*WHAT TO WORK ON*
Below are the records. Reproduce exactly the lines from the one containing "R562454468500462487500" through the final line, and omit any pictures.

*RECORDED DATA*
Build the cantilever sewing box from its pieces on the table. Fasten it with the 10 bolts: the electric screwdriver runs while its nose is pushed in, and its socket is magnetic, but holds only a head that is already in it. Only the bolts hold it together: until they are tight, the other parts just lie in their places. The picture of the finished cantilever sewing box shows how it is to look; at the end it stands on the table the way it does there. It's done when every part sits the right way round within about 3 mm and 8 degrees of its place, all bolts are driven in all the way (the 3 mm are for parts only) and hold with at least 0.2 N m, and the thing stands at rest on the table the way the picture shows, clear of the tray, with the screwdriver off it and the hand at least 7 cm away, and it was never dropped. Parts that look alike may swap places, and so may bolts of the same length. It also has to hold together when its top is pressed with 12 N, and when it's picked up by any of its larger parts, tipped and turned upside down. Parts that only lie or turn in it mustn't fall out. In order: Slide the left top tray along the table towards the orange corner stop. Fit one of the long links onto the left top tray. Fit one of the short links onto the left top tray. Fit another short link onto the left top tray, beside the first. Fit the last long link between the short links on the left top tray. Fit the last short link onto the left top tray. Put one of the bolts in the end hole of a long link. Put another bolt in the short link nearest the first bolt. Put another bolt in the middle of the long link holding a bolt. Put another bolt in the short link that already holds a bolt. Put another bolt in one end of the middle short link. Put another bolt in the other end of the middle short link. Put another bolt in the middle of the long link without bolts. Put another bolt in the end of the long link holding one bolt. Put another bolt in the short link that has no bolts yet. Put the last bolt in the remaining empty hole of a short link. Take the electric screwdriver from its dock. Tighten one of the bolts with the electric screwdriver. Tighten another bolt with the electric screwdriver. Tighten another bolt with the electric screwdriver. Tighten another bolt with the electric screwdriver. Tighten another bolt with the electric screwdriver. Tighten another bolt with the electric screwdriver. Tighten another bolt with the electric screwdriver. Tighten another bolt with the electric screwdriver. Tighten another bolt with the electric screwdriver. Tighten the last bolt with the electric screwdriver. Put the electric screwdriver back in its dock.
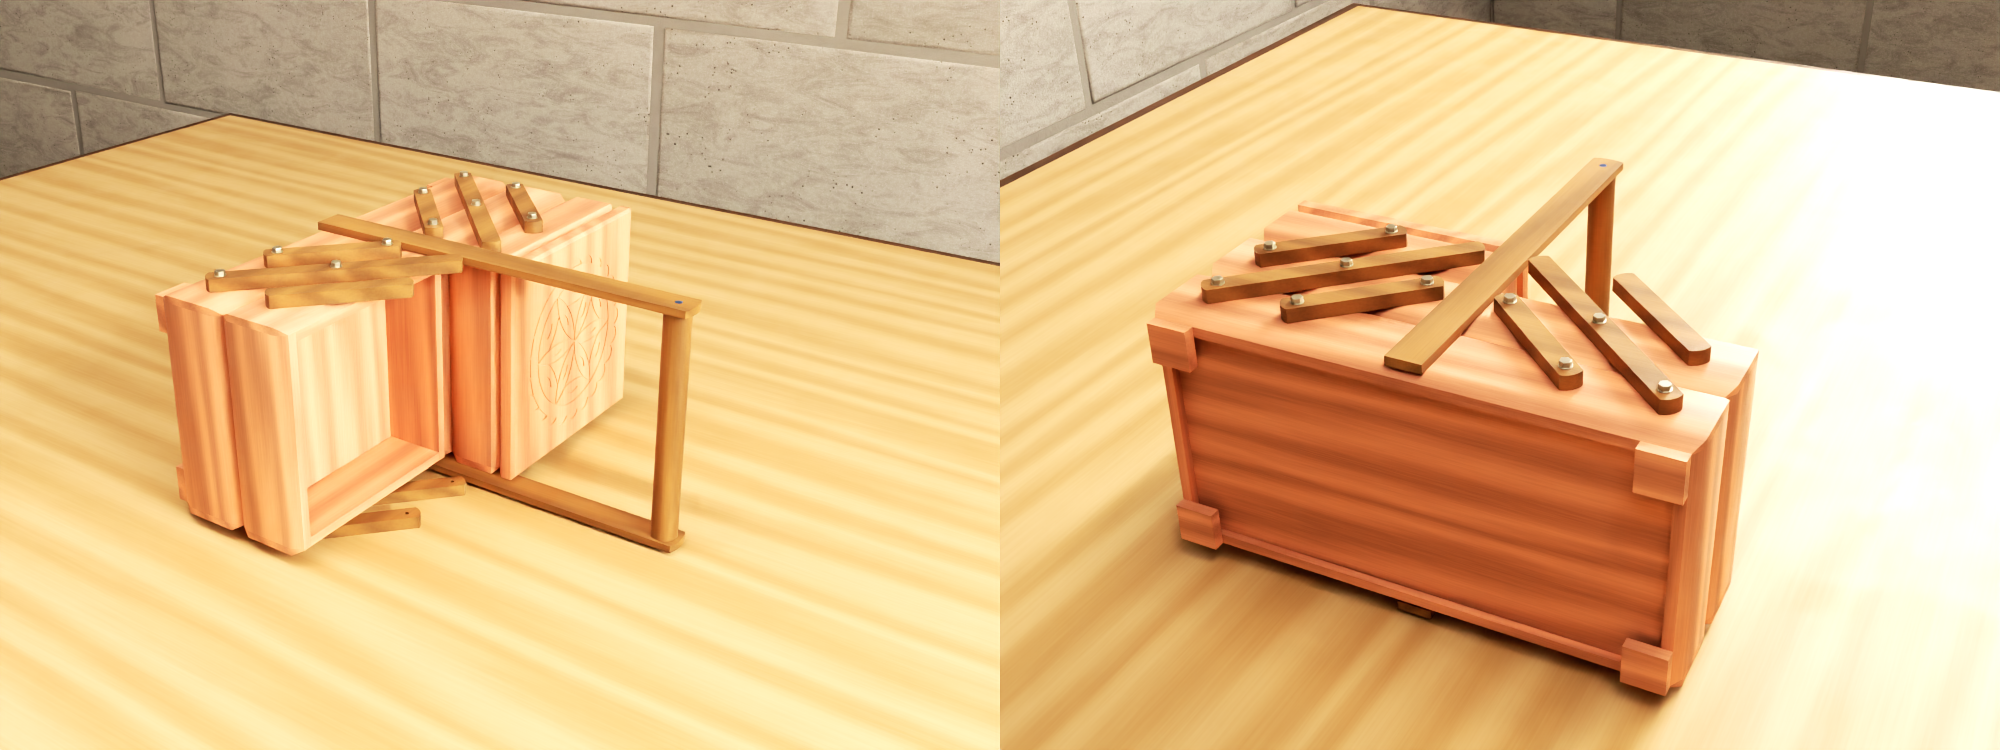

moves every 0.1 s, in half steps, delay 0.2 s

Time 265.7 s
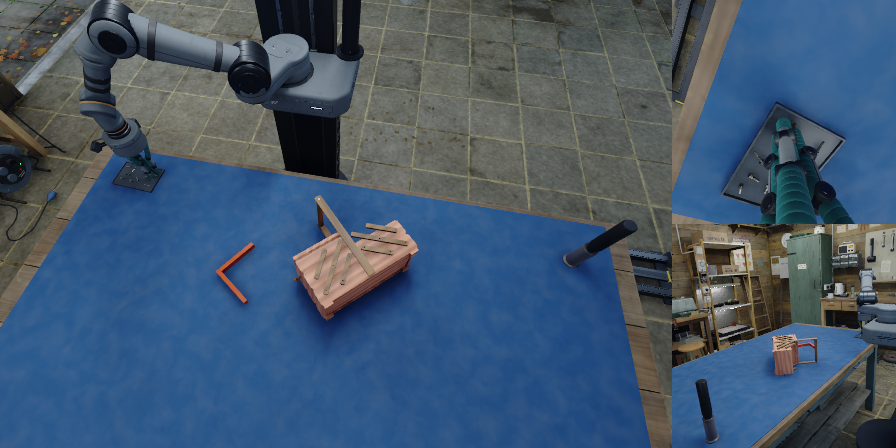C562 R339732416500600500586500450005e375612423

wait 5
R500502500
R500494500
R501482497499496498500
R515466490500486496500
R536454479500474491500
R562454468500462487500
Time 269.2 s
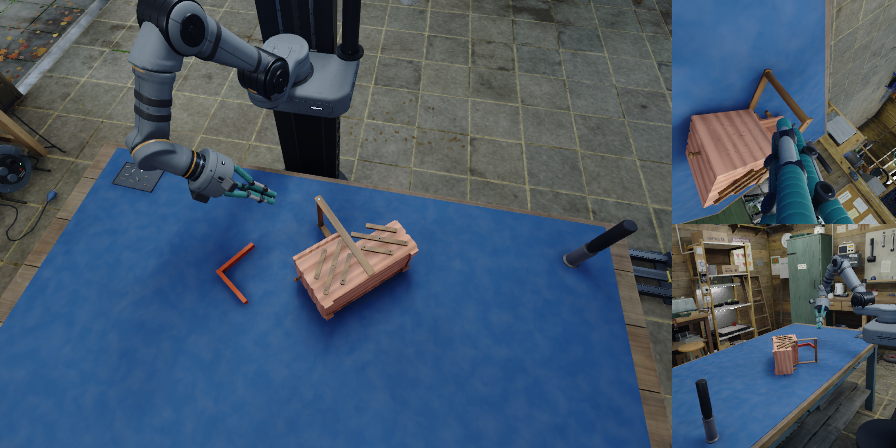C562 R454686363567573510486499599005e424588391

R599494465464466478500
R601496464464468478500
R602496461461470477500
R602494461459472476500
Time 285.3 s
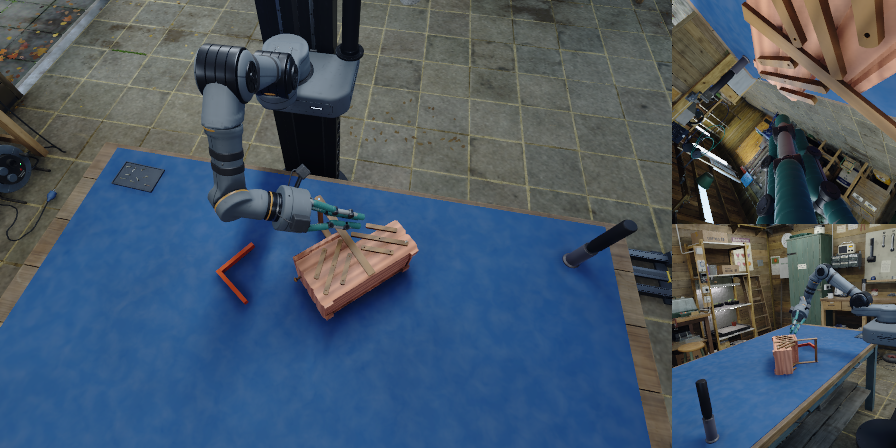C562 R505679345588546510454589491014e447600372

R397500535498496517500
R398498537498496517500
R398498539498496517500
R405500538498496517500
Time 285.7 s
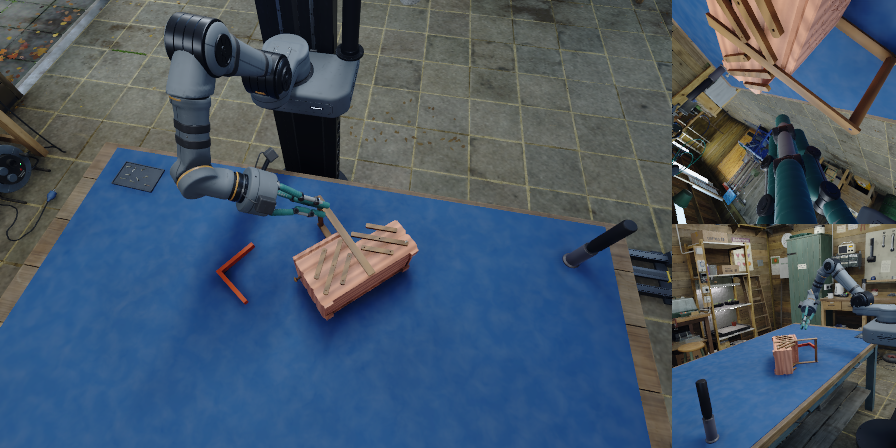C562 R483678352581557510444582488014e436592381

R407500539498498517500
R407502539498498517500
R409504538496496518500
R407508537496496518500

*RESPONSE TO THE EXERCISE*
R562454468500462487500
Time 269.2 s
C562 R454686363567573510486499599005e424588391

R599494465464466478500
R601496464464468478500
R602496461461470477500
R602494461459472476500
Time 285.3 s
C562 R505679345588546510454589491014e447600372

R397500535498496517500
R398498537498496517500
R398498539498496517500
R405500538498496517500
Time 285.7 s
C562 R483678352581557510444582488014e436592381

R407500539498498517500
R407502539498498517500
R409504538496496518500
R407508537496496518500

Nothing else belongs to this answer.